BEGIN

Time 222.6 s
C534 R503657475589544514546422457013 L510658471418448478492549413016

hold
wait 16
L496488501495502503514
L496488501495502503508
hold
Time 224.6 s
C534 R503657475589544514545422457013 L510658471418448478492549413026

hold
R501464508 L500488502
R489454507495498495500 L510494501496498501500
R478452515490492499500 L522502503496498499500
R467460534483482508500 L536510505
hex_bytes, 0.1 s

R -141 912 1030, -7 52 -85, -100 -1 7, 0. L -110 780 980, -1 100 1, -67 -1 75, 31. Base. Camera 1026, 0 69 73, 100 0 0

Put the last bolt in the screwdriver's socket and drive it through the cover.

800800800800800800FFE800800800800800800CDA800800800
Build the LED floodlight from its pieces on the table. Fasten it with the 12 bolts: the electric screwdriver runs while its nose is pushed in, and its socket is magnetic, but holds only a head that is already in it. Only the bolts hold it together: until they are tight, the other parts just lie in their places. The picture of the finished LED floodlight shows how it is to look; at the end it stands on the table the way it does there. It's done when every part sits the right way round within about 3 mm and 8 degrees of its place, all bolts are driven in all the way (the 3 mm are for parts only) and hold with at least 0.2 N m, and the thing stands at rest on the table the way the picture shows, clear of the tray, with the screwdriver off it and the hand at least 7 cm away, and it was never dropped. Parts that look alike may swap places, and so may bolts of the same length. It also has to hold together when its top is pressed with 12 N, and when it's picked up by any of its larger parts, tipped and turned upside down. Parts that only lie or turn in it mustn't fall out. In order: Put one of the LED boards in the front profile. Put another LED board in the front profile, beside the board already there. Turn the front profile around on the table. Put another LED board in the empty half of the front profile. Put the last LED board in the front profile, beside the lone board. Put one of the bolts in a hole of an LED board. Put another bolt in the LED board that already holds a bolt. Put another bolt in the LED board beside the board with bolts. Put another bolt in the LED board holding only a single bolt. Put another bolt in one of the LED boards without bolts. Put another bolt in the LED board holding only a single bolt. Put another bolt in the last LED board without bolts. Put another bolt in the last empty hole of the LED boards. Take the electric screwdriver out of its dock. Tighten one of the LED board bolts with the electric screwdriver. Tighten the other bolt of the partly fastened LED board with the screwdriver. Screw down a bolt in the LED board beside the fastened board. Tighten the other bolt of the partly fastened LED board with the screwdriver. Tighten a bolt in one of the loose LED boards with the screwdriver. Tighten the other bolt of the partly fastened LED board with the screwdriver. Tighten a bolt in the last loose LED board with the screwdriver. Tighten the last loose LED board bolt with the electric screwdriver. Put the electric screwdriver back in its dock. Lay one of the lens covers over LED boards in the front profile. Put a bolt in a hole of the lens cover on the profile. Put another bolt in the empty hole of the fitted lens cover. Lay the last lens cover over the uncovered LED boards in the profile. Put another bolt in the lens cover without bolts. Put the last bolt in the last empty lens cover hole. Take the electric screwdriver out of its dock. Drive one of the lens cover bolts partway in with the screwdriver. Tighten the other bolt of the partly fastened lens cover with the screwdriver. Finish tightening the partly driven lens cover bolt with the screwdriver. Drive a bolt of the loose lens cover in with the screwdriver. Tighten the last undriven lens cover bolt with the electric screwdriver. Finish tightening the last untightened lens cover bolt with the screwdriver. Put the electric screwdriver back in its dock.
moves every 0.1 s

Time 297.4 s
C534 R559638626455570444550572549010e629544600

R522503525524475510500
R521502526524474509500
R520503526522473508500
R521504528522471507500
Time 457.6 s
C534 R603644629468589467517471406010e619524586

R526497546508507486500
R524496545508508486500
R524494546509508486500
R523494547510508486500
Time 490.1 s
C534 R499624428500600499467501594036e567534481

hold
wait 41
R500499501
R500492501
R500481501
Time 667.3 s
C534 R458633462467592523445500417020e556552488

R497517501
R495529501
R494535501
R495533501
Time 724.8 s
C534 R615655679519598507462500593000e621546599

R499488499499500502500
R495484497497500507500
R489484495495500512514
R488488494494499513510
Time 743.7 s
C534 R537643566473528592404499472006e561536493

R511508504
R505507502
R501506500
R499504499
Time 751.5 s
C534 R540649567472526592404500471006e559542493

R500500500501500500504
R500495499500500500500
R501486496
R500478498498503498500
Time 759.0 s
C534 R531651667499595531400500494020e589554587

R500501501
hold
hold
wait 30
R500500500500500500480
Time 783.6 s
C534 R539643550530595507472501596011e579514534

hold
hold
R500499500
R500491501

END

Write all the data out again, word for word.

Time 222.6 s
C534 R503657475589544514546422457013 L510658471418448478492549413016

hold
wait 16
L496488501495502503514
L496488501495502503508
hold
Time 224.6 s
C534 R503657475589544514545422457013 L510658471418448478492549413026

hold
R501464508 L500488502
R489454507495498495500 L510494501496498501500
R478452515490492499500 L522502503496498499500
R467460534483482508500 L536510505
hex_bytes, 0.1 s

R -141 912 1030, -7 52 -85, -100 -1 7, 0. L -110 780 980, -1 100 1, -67 -1 75, 31. Base. Camera 1026, 0 69 73, 100 0 0

Put the last bolt in the screwdriver's socket and drive it through the cover.

800800800800800800FFE800800800800800800CDA800800800
Build the LED floodlight from its pieces on the table. Fasten it with the 12 bolts: the electric screwdriver runs while its nose is pushed in, and its socket is magnetic, but holds only a head that is already in it. Only the bolts hold it together: until they are tight, the other parts just lie in their places. The picture of the finished LED floodlight shows how it is to look; at the end it stands on the table the way it does there. It's done when every part sits the right way round within about 3 mm and 8 degrees of its place, all bolts are driven in all the way (the 3 mm are for parts only) and hold with at least 0.2 N m, and the thing stands at rest on the table the way the picture shows, clear of the tray, with the screwdriver off it and the hand at least 7 cm away, and it was never dropped. Parts that look alike may swap places, and so may bolts of the same length. It also has to hold together when its top is pressed with 12 N, and when it's picked up by any of its larger parts, tipped and turned upside down. Parts that only lie or turn in it mustn't fall out. In order: Put one of the LED boards in the front profile. Put another LED board in the front profile, beside the board already there. Turn the front profile around on the table. Put another LED board in the empty half of the front profile. Put the last LED board in the front profile, beside the lone board. Put one of the bolts in a hole of an LED board. Put another bolt in the LED board that already holds a bolt. Put another bolt in the LED board beside the board with bolts. Put another bolt in the LED board holding only a single bolt. Put another bolt in one of the LED boards without bolts. Put another bolt in the LED board holding only a single bolt. Put another bolt in the last LED board without bolts. Put another bolt in the last empty hole of the LED boards. Take the electric screwdriver out of its dock. Tighten one of the LED board bolts with the electric screwdriver. Tighten the other bolt of the partly fastened LED board with the screwdriver. Screw down a bolt in the LED board beside the fastened board. Tighten the other bolt of the partly fastened LED board with the screwdriver. Tighten a bolt in one of the loose LED boards with the screwdriver. Tighten the other bolt of the partly fastened LED board with the screwdriver. Tighten a bolt in the last loose LED board with the screwdriver. Tighten the last loose LED board bolt with the electric screwdriver. Put the electric screwdriver back in its dock. Lay one of the lens covers over LED boards in the front profile. Put a bolt in a hole of the lens cover on the profile. Put another bolt in the empty hole of the fitted lens cover. Lay the last lens cover over the uncovered LED boards in the profile. Put another bolt in the lens cover without bolts. Put the last bolt in the last empty lens cover hole. Take the electric screwdriver out of its dock. Drive one of the lens cover bolts partway in with the screwdriver. Tighten the other bolt of the partly fastened lens cover with the screwdriver. Finish tightening the partly driven lens cover bolt with the screwdriver. Drive a bolt of the loose lens cover in with the screwdriver. Tighten the last undriven lens cover bolt with the electric screwdriver. Finish tightening the last untightened lens cover bolt with the screwdriver. Put the electric screwdriver back in its dock.
moves every 0.1 s

Time 297.4 s
C534 R559638626455570444550572549010e629544600

R522503525524475510500
R521502526524474509500
R520503526522473508500
R521504528522471507500
Time 457.6 s
C534 R603644629468589467517471406010e619524586

R526497546508507486500
R524496545508508486500
R524494546509508486500
R523494547510508486500
Time 490.1 s
C534 R499624428500600499467501594036e567534481

hold
wait 41
R500499501
R500492501
R500481501
Time 667.3 s
C534 R458633462467592523445500417020e556552488

R497517501
R495529501
R494535501
R495533501
Time 724.8 s
C534 R615655679519598507462500593000e621546599

R499488499499500502500
R495484497497500507500
R489484495495500512514
R488488494494499513510
Time 743.7 s
C534 R537643566473528592404499472006e561536493

R511508504
R505507502
R501506500
R499504499
Time 751.5 s
C534 R540649567472526592404500471006e559542493

R500500500501500500504
R500495499500500500500
R501486496
R500478498498503498500
Time 759.0 s
C534 R531651667499595531400500494020e589554587

R500501501
hold
hold
wait 30
R500500500500500500480
Time 783.6 s
C534 R539643550530595507472501596011e579514534

hold
hold
R500499500
R500491501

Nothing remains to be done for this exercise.